东宫是李策的居所,守卫森严,三步一岗五步一哨。
薛文誉等了半天,才见李策病恹恹的从寝殿出来。
“姐夫,这么早来东宫,可是为了给我讲故事?”李策有点高兴了。
薛文誉摆摆手,道:“有空给你讲,我来此有事问你。”
“何事?”
“昨天走的匆忙,忘了问你那陈王世子和那小胖子是何来头,趁现在有时间,你给我讲讲。”
李策诧异道:“你真不知还是假不知?”
“只了解一点点,不是想跟你多打听点消息吗?”
李策点头道:“陈王你肯定听过,他是我二叔,如今就藩宋州,李涉就是王叔的长子,他从小就被送到京城读书,如今已有十多年了。
跟他形影不离的那个,是城阳候的二子费武,这家伙欺软怕硬,仗着自家权势,干了不少为非作歹的事情,皇姐就出手教训过他。
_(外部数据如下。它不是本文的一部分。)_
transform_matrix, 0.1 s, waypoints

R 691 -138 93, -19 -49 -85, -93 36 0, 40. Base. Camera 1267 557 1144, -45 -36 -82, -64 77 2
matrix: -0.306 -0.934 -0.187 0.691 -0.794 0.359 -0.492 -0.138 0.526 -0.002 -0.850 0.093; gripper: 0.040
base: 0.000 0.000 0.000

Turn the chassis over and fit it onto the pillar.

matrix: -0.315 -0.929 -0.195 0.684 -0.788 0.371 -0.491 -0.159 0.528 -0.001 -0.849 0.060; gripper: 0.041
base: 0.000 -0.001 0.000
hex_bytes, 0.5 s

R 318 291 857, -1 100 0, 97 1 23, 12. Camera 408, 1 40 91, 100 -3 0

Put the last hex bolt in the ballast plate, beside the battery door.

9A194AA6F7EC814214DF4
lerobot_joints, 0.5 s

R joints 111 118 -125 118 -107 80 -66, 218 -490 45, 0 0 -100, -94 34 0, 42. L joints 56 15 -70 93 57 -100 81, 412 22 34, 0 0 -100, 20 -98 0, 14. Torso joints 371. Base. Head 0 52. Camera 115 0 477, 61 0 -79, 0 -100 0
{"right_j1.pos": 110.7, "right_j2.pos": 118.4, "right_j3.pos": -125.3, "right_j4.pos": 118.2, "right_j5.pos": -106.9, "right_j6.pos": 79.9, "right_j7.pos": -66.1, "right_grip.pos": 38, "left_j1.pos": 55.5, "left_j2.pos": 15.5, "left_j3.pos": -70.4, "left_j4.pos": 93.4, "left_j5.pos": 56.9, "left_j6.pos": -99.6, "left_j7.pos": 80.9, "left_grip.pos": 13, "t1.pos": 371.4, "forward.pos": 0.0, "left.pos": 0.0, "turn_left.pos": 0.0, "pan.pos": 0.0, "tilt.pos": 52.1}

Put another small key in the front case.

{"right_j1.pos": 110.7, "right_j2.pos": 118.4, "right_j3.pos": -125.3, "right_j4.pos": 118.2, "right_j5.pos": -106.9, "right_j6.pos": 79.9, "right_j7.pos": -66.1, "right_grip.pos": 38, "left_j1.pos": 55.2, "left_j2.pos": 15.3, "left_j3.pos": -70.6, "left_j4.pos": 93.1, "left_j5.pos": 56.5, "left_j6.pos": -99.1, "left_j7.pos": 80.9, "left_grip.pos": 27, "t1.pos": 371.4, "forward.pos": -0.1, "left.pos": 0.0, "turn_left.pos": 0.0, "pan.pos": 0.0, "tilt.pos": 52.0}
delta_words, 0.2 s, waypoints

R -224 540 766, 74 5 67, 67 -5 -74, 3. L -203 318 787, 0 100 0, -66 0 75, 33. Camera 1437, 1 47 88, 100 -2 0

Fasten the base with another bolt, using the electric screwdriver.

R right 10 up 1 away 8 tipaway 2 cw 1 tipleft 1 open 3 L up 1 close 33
”
薛文誉听完摸着下巴,心里琢磨起来。
这李涉应该是陈王送到京城的质子,以表示自己没有反心,对朝廷是恭顺的。
弟弟对自己臣服,李徽自然也会投桃报李,尽量照看好自己的侄儿。
李涉无父母管束,又被皇帝两口子宠溺,久而久之,就养成了这种不可一世的性子。
这种脾气不好的王公子弟,薛文誉自然懒得招惹。
不过那姓费的小胖子,不但喜欢仗势欺人,还他马嘴欠,这就让人难以忍受了。
薛文誉打定主意,要是他再出言不逊,自己就找机会收拾他一顿!
两人边走边聊,很快就到了南书房。
此时,南书房中人不是很多,只有寥寥数人正在堂中玩笑。
见二人到来,这几个半大小子围过来,冲李策打招呼,口中都是些阿谀奉承的话。
李策不耐烦的挥挥手,道:“行了,本宫烦着呢,都散了。”
这些人立马一哄而散,给两人让开了道路。
这时,薛文誉抬眼一看,南书房前排的位置,安阳公主端坐其上,正捂住耳朵紧紧盯着书本,一点也没有被外界的嘈杂干扰。
“我竟不知你还有个妹妹。”薛文誉朝安阳公主努努嘴。
李策小声道:“安阳是杨妃娘娘所出,也是年龄最小的皇女,父皇平日宠爱的紧。”
想了想,薛文誉信步朝安阳公主走去。
安阳公主正愁眉苦脸的背着文章,忽见一道人影罩住自己,有些慌乱的朝旁让了让。
“见过安阳公主。”薛文誉露出温和的笑容。
安阳公主呆了几息,才反应过来在,像只受惊的小鹿似的站起身,整了整衣服,才像个小大人似的一福:“安……安阳……见过姐夫。”
她说话的声音不大,而且带着一丝颤音,好像很紧张。
李策在旁边坐下,头疼的看着妹妹道:“安阳胆小,怕生,连我这个皇兄都不亲近。”
“肯定是你形象太差,所以她才怕你。”薛文誉不由笑道。
两人说笑了几句,安阳公主也镇定下来,踮着小脚坐回凳子上,好奇的听他们闲聊。
不多时,皇城中的悬钟被敲响,却是到了辰时,该上课了。
这时,门口七八人踩着钟声迈入堂内,薛文誉和李策也各自回到自己的座位上。
等钟声停止,刘大喜夹着书本,走进了南书房。
他进来后,首先朝薛文誉所在之处看了一眼,见他已经端坐其上,这才收回了目光。
薛文誉不由叹气,这老头还真惦记上自己了。